Mel McMahon; Biographical Note
- Hannah Ryan
- Dec 4, 2024
- 3 min read
Updated: Apr 28, 2025

Welcome,
He was born in Lurgan in 1968. McMahon is an author and teacher of more than 30 years. He received his MEd from Queen’s University, Belfast and he is currently Head of English in the Abbey Grammar School, Newry, County Down, Northern Ireland.
As a student at college, he had poems anthologised with writers such as Nobel Prize Winner, Seamus Heaney, Paul Muldoon and Michael Longley and was longlisted twice for the Forward International Poetry Prize. He has had his work published in The Irish News, The Belfast Telegraph, The Irish Times, Causeway Magazine, The Honest Ulsterman, Poetry Ireland and Books Ireland, amongst others. His work has been collected in numerous anthologies including Living Landscapes (edited by Donald Choice), A Conversation Piece (edited by Adrian Rice), Local Wonders (edited by Pat Boran), and he has had two collections of poems published: Out of Breath (2016) and Beneath Our Feet (2018). With Adrian Rice, he co-founded the Abbey Press in 1997.
Paula Meehan, former Ireland Professor of Poetry, has called Mel McMahon “… an archaeologist of memory, private and communal,” whilst poet, Colin Dardis, said of Out of Breath: “McMahon’s crafting of verbs shines throughout. Here is a poet not afraid to be inventive and push language into new applications. He turns a mean phrase illuminating whole poems with just one or two dazzling lines of original thought.”
Author Phillip Orr described Beneath Our Feet as “…a poetic tribute to probably the greatest of the First World War poets. I'd recommend it as invaluable reading.”
Sir Ken Robinson, author of The Element, described it as “…a piercing poetic reflection on the human experience of war. Each of these brief, finely crafted pieces is a penetrating evocation of momentary fragments of that experience. It is an insightful, moving and timely work.”
Mel McMahon has also been granted writing awards by the Arts Council of Northern Ireland and has received an award from Newry and Mourne Council for his contribution to language and literature in Northern Ireland. His work has been broadcast regularly on national radio and television and for several years he was Writer-in-Residence for The Newry Reporter.
A frequent reader of his work at festivals, in 2018 he was invited as one of the key speakers for the centenary celebrations of Wilfred Owen's death in Ors, France. As part of the celebrations Mel McMahon’s poetic tribute to Owen had been used in secondary schools in that area and pupils’ poetic responses to his work lined the trees from the Forester’s Cellar down to the Sambre-Oise River where Owen was killed in 1918. During the recent pandemic he received several commissions, including involvement in the making of a film funded by NI Screen on the Covid outbreak. This film, A Silent War, is largely inspired by the work of Northern Ireland poet, Ross Thompson.

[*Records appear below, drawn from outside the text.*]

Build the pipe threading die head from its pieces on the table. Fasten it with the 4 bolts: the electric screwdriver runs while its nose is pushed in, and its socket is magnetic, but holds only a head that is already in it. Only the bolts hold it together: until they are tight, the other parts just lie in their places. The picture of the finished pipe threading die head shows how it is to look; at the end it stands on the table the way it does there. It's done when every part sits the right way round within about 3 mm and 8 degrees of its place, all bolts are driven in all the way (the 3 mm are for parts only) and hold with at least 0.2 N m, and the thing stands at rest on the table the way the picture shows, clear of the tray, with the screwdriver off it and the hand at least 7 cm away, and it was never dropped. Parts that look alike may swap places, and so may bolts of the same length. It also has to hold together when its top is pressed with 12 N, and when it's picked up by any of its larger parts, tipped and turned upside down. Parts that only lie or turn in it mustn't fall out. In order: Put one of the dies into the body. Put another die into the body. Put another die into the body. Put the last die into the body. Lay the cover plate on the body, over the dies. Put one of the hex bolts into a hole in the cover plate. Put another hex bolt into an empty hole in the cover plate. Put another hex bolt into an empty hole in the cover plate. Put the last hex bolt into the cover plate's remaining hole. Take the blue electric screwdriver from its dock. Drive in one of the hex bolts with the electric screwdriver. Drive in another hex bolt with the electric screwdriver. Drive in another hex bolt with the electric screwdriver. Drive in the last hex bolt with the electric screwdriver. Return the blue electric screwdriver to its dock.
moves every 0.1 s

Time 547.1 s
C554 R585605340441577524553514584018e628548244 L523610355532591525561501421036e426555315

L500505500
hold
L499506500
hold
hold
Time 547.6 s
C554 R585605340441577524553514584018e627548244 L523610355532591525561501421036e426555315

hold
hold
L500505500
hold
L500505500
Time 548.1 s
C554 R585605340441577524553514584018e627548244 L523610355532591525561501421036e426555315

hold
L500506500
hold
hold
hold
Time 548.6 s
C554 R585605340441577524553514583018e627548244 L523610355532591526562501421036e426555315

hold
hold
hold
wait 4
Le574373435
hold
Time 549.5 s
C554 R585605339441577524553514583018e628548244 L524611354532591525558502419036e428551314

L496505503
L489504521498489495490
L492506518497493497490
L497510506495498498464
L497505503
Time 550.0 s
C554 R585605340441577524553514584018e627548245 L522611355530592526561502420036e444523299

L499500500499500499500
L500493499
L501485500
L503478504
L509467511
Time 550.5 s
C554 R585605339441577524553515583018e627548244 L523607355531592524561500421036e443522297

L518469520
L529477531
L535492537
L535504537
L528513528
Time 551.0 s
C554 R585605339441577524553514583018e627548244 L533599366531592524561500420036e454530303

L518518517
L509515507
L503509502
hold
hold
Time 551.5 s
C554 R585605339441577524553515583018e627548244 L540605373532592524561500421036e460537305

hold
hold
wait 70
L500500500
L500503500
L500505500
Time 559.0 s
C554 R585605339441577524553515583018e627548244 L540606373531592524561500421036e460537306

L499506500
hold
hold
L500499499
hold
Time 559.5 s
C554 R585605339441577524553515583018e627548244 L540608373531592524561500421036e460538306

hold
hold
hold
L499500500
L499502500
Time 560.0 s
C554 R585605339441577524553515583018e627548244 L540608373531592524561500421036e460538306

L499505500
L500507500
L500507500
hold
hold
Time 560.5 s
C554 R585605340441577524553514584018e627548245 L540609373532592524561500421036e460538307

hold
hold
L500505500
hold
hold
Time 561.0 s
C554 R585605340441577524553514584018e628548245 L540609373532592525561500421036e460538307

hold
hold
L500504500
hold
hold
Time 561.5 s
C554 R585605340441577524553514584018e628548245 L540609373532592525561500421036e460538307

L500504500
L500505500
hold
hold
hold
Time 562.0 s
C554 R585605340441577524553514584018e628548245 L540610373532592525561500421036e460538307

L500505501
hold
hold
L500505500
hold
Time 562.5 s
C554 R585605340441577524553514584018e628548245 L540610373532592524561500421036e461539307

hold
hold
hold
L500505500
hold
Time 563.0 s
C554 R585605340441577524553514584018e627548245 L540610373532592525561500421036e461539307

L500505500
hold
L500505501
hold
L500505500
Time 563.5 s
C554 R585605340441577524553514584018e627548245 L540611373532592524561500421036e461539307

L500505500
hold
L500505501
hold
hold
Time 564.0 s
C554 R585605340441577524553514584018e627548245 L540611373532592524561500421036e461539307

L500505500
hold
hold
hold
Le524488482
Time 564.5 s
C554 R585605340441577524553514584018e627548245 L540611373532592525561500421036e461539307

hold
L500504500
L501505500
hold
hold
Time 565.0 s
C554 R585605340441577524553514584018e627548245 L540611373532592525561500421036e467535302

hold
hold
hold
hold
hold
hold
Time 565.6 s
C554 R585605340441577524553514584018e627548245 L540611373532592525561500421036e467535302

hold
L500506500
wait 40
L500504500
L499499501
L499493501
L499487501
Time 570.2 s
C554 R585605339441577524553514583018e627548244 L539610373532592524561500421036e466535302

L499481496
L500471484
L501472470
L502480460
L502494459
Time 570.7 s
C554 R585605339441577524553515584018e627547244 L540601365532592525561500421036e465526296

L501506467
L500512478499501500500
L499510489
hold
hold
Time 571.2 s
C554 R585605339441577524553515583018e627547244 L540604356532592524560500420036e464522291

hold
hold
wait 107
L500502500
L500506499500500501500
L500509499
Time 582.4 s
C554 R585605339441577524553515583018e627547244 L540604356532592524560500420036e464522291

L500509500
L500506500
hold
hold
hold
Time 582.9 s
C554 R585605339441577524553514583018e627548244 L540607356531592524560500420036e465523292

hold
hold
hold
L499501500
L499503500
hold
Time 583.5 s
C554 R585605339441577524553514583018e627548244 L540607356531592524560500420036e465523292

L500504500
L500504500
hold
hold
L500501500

Mel McMahon was also commissioned to write a poem by Maria McManus for her Poetry Jukebox project. This involved multiple poets, each writing their vision of a new Ireland 100 years from now. This poem was broadcast in Ireland and in France. In January 2022, he wrote a poem to mark the centenary of the death of Ernest Shackleton. This poem, ‘Oratory’, was encased in a specially commissioned violin made from driftwood and the floorboards of Shackleton’s old home in Edinburgh. His reading of this poem on Twitter gained nearly 10,000 views and was broadcast on national television and radio in Scotland.
Mel McMahon lives in Newry, County Down with his wife, Bernadette. He has two children, Claire and Mark.
His first collection of poems, Out of Breath was published in 2016 . The second collection, Beneath Our Feet was published in 2018. The third collection, Holding Fire is coming soon.